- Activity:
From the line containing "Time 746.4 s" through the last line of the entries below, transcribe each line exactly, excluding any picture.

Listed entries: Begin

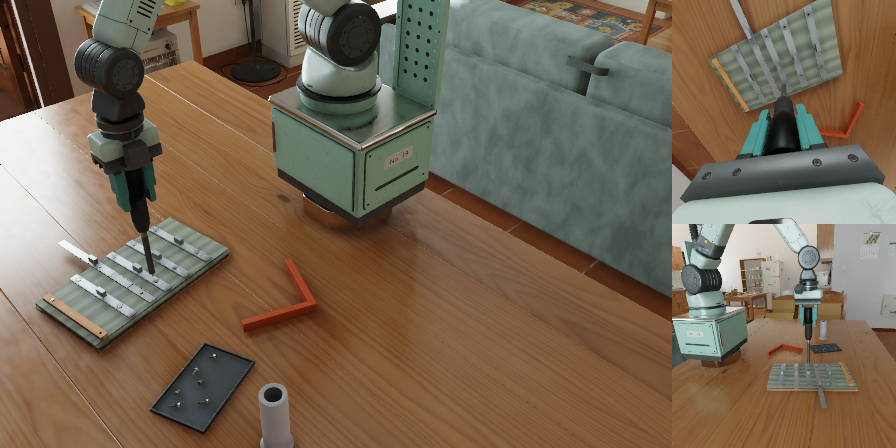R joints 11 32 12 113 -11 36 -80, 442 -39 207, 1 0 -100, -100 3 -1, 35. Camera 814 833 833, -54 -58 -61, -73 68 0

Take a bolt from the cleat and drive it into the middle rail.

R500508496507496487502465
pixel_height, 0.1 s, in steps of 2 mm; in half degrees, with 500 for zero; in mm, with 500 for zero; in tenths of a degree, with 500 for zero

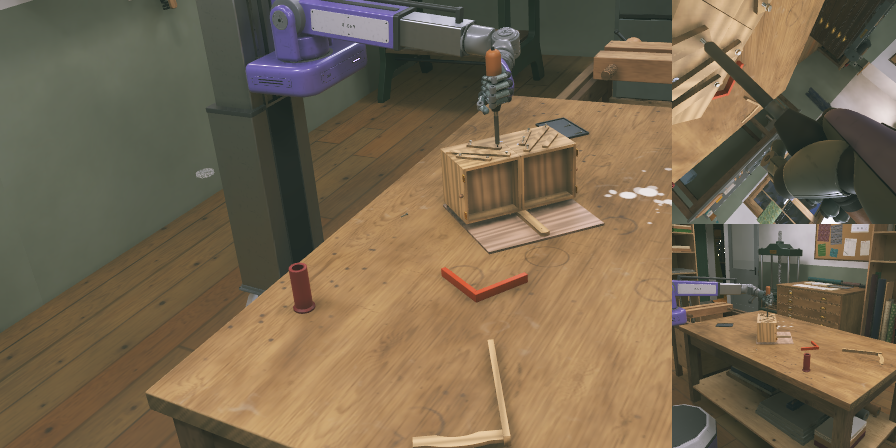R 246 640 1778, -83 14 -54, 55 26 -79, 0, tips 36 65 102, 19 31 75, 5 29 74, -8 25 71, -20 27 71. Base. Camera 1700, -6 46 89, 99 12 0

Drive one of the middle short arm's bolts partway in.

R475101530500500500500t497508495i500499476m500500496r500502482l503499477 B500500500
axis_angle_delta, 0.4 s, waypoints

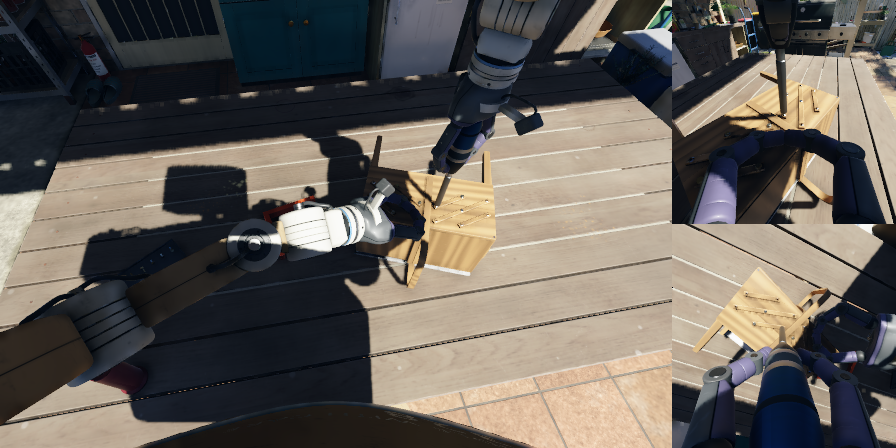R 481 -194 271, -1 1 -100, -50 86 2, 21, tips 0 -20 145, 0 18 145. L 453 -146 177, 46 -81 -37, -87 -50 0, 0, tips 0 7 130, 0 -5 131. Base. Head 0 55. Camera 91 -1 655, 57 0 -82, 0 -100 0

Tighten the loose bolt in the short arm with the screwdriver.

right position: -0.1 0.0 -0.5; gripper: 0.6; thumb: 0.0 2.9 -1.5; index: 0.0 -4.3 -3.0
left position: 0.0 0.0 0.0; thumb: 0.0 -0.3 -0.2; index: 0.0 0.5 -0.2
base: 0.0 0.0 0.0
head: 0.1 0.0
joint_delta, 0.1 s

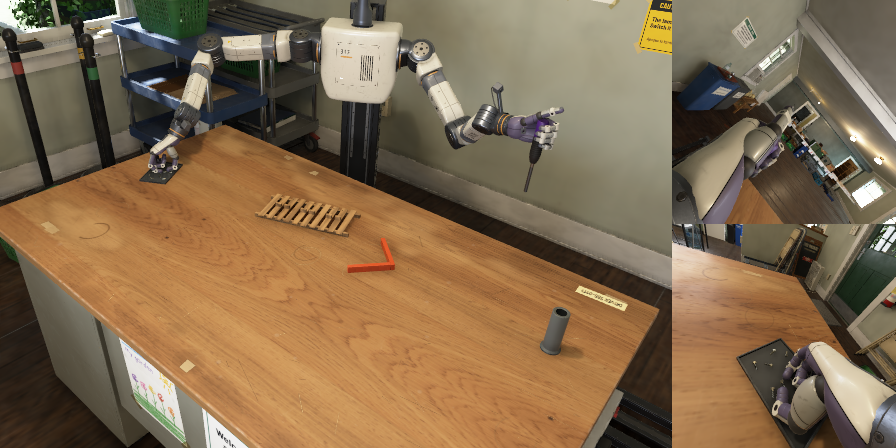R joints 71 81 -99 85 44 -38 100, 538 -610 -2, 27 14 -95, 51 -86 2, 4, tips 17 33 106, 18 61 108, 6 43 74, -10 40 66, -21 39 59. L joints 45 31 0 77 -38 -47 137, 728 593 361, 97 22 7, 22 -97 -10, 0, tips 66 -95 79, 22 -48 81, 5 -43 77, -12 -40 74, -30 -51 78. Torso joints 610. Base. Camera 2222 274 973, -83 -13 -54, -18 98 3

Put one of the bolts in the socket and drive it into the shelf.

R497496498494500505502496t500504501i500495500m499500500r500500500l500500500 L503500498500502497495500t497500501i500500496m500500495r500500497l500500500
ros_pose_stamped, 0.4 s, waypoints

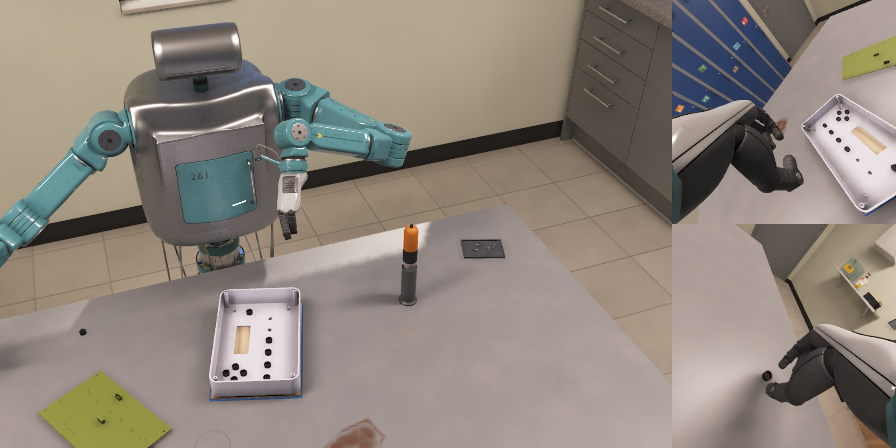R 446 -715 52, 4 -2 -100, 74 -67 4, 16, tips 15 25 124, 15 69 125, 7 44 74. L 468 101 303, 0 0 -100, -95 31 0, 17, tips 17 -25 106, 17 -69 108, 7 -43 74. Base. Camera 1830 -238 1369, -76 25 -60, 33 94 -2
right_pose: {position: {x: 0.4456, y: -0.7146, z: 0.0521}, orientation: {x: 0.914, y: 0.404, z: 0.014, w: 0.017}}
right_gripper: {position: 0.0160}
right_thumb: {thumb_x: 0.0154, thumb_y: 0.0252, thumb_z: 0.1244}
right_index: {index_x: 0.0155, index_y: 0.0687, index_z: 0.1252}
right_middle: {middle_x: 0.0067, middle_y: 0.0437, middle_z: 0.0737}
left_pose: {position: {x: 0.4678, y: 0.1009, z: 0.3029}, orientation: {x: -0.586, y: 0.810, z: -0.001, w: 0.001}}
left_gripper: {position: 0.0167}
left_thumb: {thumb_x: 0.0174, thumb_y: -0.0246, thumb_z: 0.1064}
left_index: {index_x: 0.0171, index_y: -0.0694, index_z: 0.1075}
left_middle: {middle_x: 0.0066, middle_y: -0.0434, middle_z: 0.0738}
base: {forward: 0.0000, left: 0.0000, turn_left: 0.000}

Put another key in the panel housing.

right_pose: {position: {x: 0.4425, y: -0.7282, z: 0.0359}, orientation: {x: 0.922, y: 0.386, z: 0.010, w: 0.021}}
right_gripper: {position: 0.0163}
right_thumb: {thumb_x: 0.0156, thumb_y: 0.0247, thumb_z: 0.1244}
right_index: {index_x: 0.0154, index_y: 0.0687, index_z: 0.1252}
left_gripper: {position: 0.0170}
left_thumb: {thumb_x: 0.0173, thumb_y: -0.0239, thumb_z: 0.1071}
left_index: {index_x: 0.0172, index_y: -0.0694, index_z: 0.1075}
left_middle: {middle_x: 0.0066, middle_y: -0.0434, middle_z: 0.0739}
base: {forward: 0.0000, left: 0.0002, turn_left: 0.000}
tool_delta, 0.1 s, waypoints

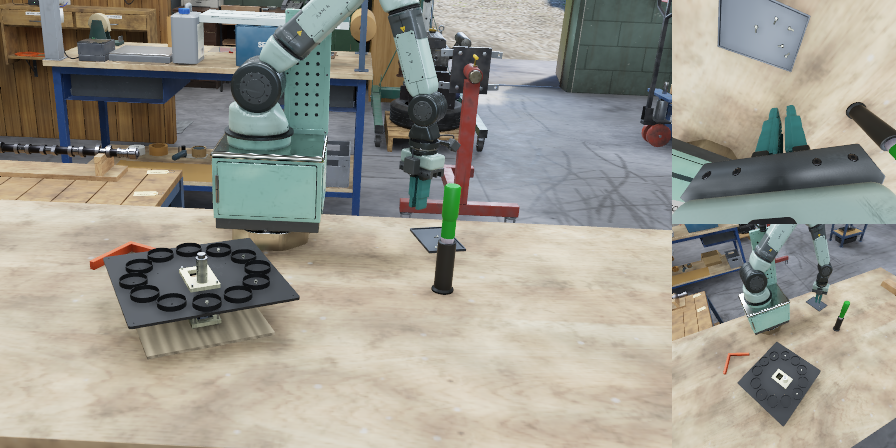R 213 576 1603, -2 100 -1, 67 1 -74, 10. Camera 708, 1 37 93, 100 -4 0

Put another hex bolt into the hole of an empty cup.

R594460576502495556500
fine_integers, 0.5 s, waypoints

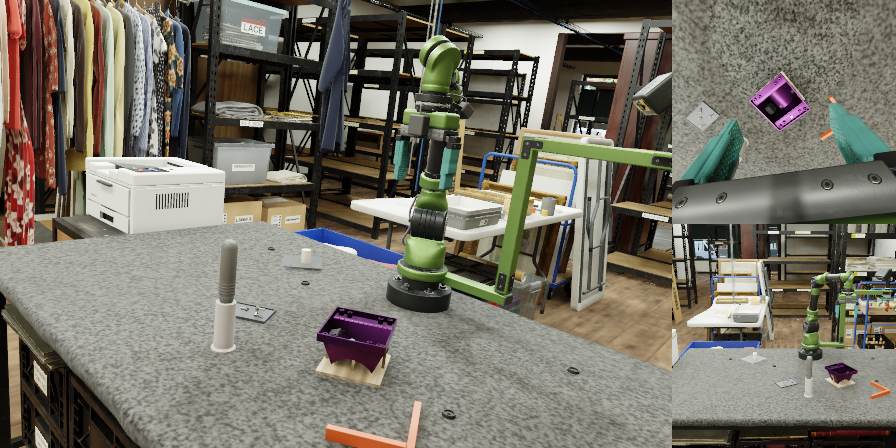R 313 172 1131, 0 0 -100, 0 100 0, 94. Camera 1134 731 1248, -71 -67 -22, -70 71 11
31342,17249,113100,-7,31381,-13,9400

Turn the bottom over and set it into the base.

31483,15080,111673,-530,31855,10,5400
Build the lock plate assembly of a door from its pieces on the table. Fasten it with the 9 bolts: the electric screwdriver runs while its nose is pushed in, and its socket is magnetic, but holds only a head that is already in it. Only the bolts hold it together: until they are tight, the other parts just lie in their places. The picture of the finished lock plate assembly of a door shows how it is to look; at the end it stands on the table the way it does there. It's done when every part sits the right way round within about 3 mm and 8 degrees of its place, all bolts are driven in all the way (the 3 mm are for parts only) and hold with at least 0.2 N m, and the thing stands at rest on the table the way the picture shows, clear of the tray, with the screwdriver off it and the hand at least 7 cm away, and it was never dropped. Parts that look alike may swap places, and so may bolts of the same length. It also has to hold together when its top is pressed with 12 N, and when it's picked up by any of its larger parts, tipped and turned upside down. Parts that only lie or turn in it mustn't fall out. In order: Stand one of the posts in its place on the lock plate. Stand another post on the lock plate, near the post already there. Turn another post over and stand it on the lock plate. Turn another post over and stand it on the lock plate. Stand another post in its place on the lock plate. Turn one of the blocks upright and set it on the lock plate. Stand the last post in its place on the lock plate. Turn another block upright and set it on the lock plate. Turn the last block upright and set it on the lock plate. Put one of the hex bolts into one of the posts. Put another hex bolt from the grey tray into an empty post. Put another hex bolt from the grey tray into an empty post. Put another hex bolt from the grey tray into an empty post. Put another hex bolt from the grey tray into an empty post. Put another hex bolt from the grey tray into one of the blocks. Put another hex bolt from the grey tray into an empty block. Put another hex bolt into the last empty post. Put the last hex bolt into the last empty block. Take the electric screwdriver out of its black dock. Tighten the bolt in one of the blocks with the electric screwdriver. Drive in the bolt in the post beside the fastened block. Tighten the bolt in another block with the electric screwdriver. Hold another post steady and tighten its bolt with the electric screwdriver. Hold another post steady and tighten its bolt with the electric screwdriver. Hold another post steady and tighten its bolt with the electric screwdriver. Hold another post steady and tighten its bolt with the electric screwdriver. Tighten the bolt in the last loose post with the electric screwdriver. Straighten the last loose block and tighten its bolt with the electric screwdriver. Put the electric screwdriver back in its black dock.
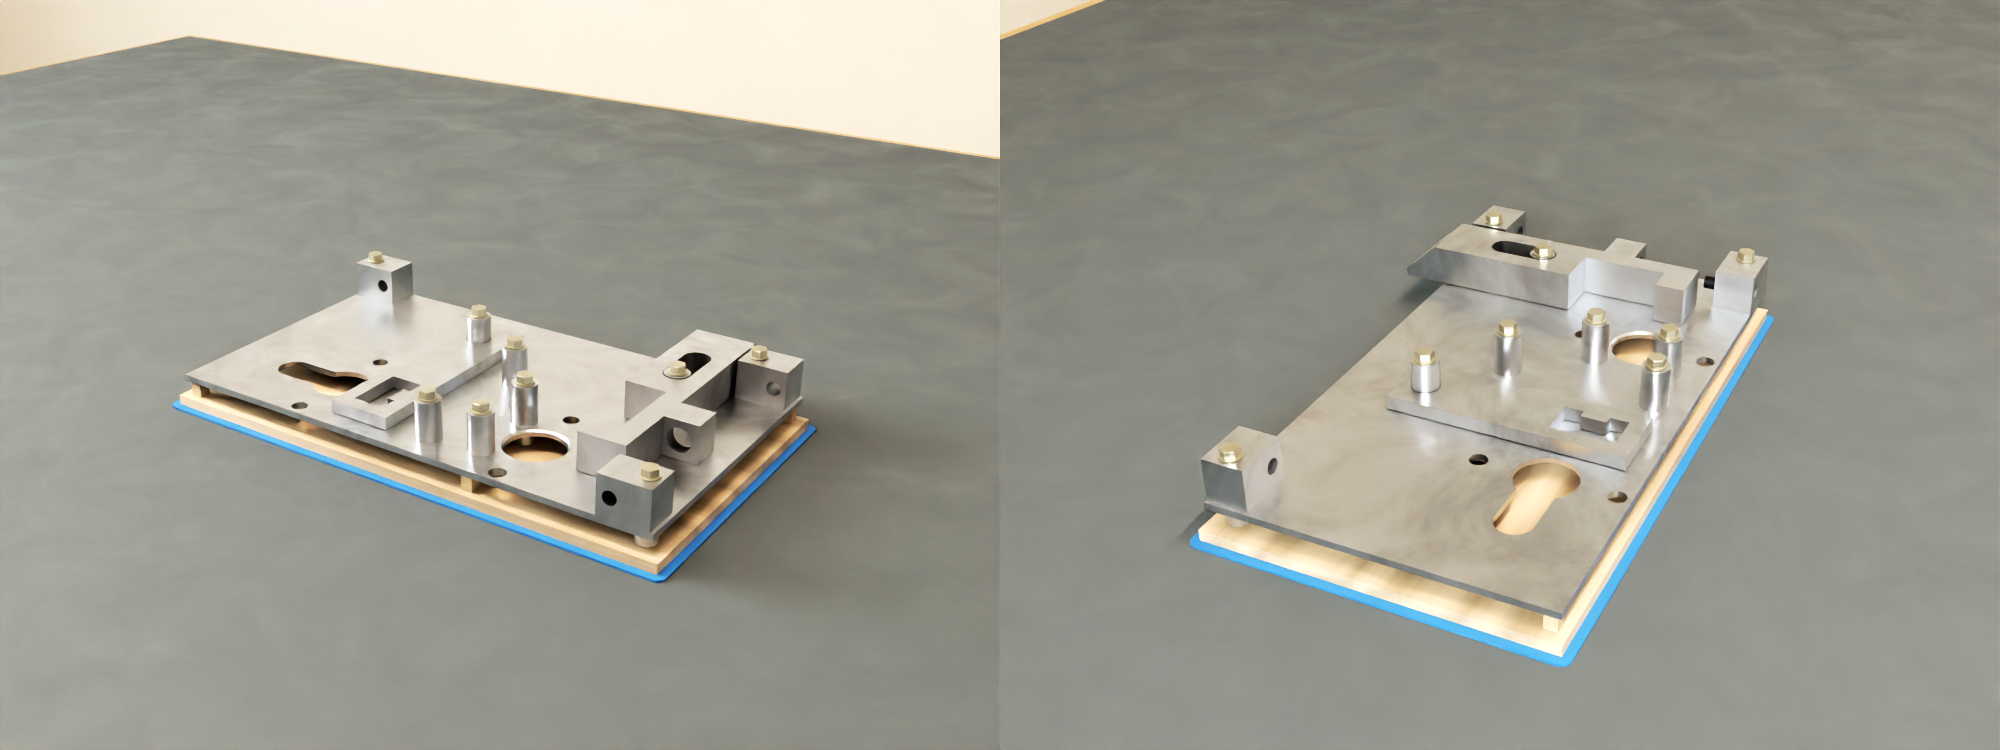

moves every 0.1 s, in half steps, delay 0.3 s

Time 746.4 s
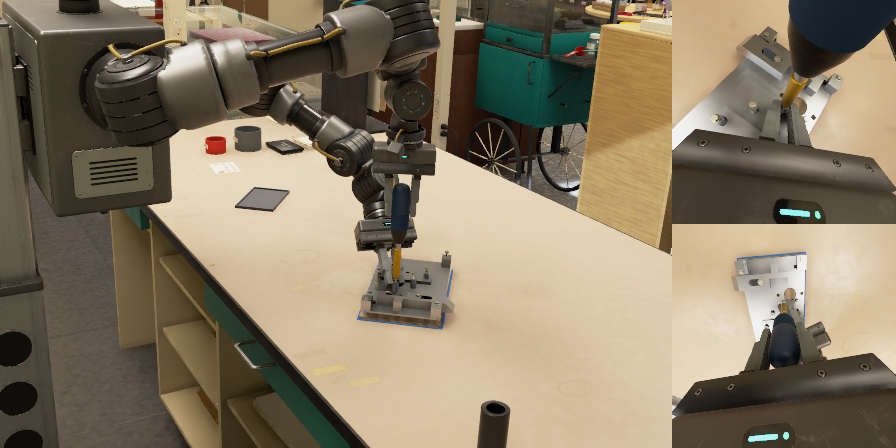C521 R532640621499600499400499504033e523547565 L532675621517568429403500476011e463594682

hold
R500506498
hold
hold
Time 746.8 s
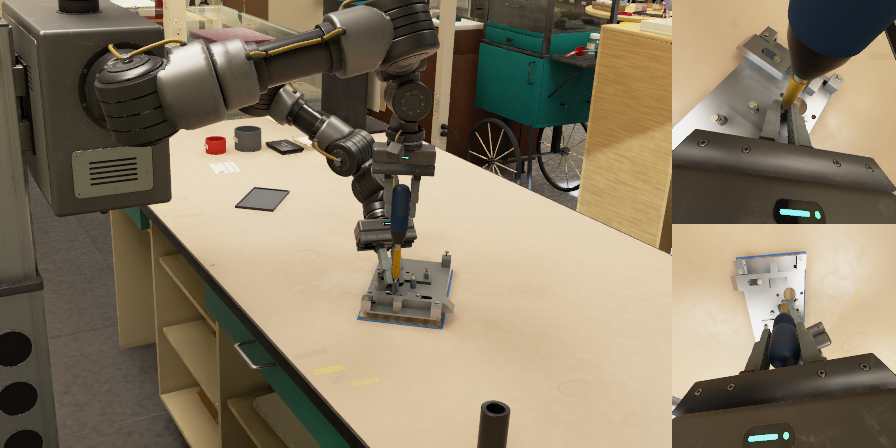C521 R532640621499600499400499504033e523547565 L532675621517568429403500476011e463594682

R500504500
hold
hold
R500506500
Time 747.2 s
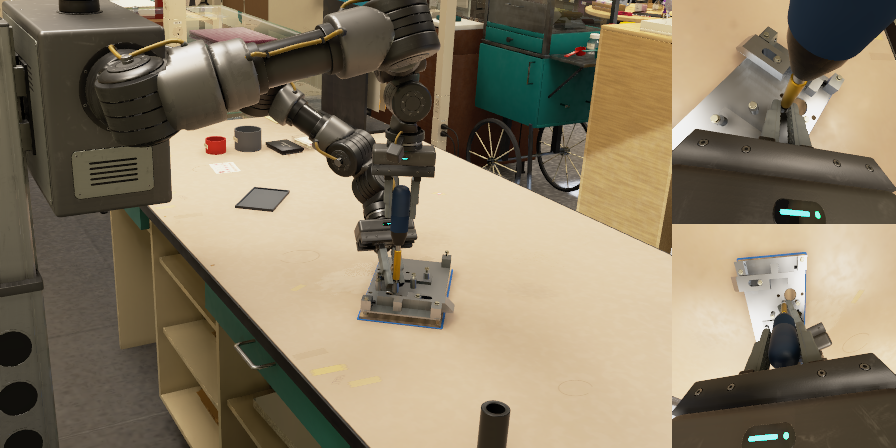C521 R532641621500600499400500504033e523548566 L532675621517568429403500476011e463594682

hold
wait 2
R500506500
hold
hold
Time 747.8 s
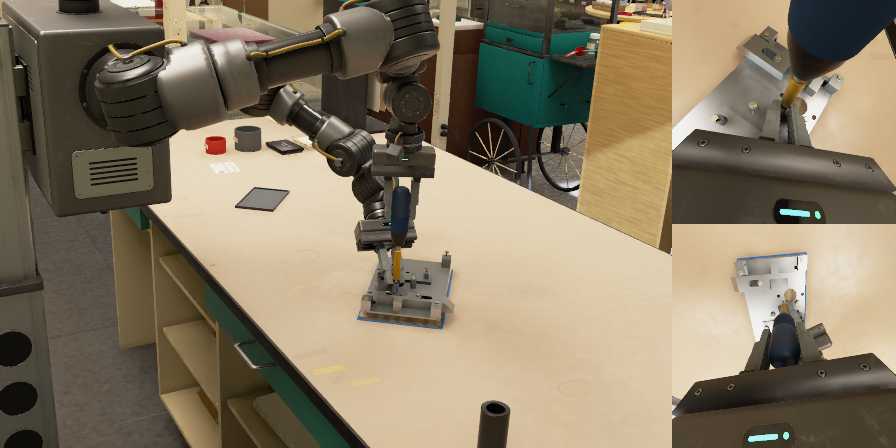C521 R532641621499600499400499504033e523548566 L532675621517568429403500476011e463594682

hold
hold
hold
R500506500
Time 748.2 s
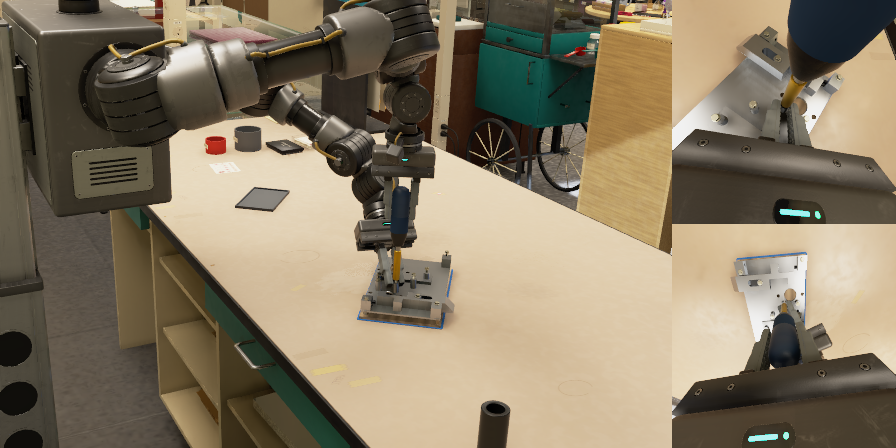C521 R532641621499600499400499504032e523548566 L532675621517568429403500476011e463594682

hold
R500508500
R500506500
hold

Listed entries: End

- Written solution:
Time 746.4 s
C521 R532640621499600499400499504033e523547565 L532675621517568429403500476011e463594682

hold
R500506498
hold
hold
Time 746.8 s
C521 R532640621499600499400499504033e523547565 L532675621517568429403500476011e463594682

R500504500
hold
hold
R500506500
Time 747.2 s
C521 R532641621500600499400500504033e523548566 L532675621517568429403500476011e463594682

hold
wait 2
R500506500
hold
hold
Time 747.8 s
C521 R532641621499600499400499504033e523548566 L532675621517568429403500476011e463594682

hold
hold
hold
R500506500
Time 748.2 s
C521 R532641621499600499400499504032e523548566 L532675621517568429403500476011e463594682

hold
R500508500
R500506500
hold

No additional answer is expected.